Artist: Oriol Vilanova
Exhibition title: Sunday
Curated by: Carles Guerra
Venue: Fundació Antoni Tàpies, Barcelona, Spain
Date: February 7 – May 28, 2017
Photography: Roberto Ruiz, all images copyright and courtesy of the artist and Kunstverein Hamburg
The compulsive collecting in which Oriol Vilanova indulges every Sunday excavates the ruins of the society of the spectacle, which was responsible in the first place for the enormous production and circulation of images. As the artist imagines, ‘flea markets are now sanctuaries’ in which an object as banal as the postcard continues to glow brightly in the dust.
Every Sunday, Oriol Vilanova (Manresa, 1980) goes rummaging in the flea markets. There he buys postcards that once circulated around the world. Today, they are in a state of maximum dispersion, an impression made worse by the fact that in the flea markets these images coexist with discarded second-hand books, magazines, comics, trading cards, stamps, coins, films and video games.
Sunday (2017), the installation that occupies the two main spaces of the Fundació Antoni Tàpies (levels 1 and -1), brings together all the postcards collected by Vilanova. Gathered for more than fifteen years, each of them is part of a thematic section. To this day the collection contains about thirty-four thousand postcards classified in one hundred sections.
Given the academic education of the artist, architectural motifs are the most frequent. Other themes, as diverse as triumphal arches, Swiss flags, roads, cats, oranges, sunsets and zoos, among many others, make up a museum of different times and places. One of these sections, to which the artist refers by the term ‘unclassifiable’, leaves the door open for new additions.
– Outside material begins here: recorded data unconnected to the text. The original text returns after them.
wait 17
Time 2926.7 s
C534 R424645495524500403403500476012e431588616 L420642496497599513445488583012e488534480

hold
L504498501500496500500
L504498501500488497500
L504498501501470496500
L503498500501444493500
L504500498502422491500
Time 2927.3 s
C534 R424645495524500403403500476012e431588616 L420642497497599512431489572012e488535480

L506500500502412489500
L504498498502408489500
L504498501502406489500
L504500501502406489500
With the constant growth of this work, the artist is confronted with the prospect of perpetual accumulation. In this sense, Sunday adopts a provisional, temporary and contingent form. Its replica is found when descending the stairs that lead to the underground galleries (level -2). To be Precise (2017) accumulates in a narrow and reduced space the same number of postcards as are displayed in Sunday.
The handling of such a quantity of objects inspires a series of interventions that modify the walls and columns, in the way we do with images in the digital era, cloning, compressing or deleting them. One thousand nine hundred and ninety (2017) and Complet (Complete, 2017) run the risk of going unnoticed. Both have been installed on the Fundació Antoni Tàpies Library level (level 1), but their functionality arouses serious doubts.